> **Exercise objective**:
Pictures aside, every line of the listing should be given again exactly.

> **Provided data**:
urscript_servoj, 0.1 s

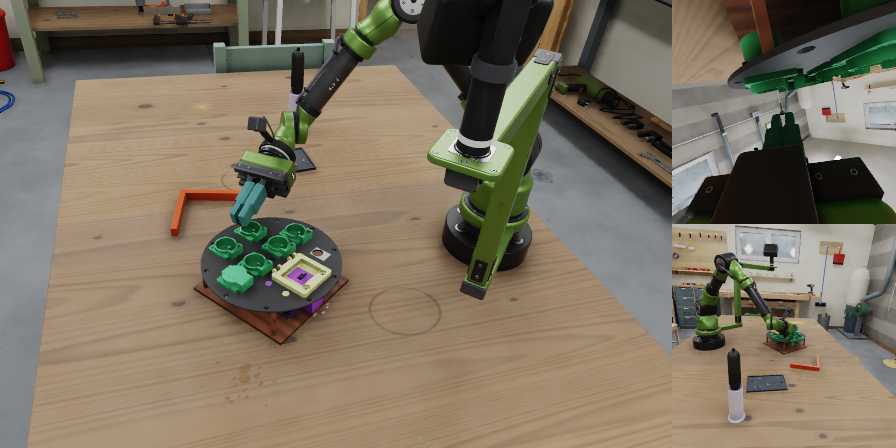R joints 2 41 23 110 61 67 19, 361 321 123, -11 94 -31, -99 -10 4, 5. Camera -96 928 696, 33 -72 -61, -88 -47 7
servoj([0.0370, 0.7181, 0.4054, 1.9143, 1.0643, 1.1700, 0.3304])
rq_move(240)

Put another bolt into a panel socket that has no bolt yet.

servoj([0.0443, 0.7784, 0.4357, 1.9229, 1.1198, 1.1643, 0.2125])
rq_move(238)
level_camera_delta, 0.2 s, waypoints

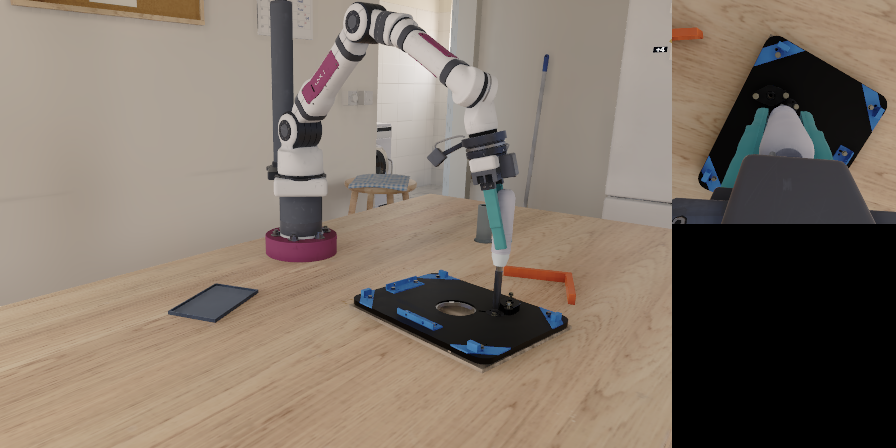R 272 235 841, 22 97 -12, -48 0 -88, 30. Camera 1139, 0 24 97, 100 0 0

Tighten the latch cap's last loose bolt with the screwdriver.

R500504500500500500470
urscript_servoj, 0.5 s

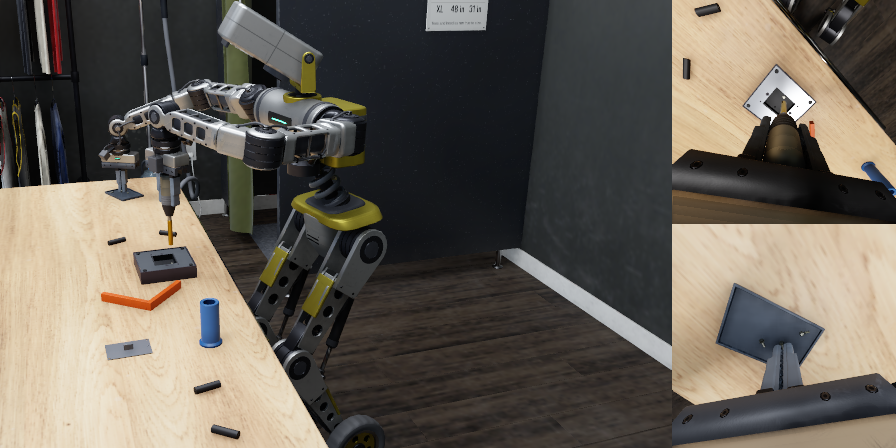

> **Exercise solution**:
urscript_servoj, 0.1 s

R joints 2 41 23 110 61 67 19, 361 321 123, -11 94 -31, -99 -10 4, 5. Camera -96 928 696, 33 -72 -61, -88 -47 7
servoj([0.0370, 0.7181, 0.4054, 1.9143, 1.0643, 1.1700, 0.3304])
rq_move(240)

Put another bolt into a panel socket that has no bolt yet.

servoj([0.0443, 0.7784, 0.4357, 1.9229, 1.1198, 1.1643, 0.2125])
rq_move(238)
level_camera_delta, 0.2 s, waypoints

R 272 235 841, 22 97 -12, -48 0 -88, 30. Camera 1139, 0 24 97, 100 0 0

Tighten the latch cap's last loose bolt with the screwdriver.

R500504500500500500470
urscript_servoj, 0.5 s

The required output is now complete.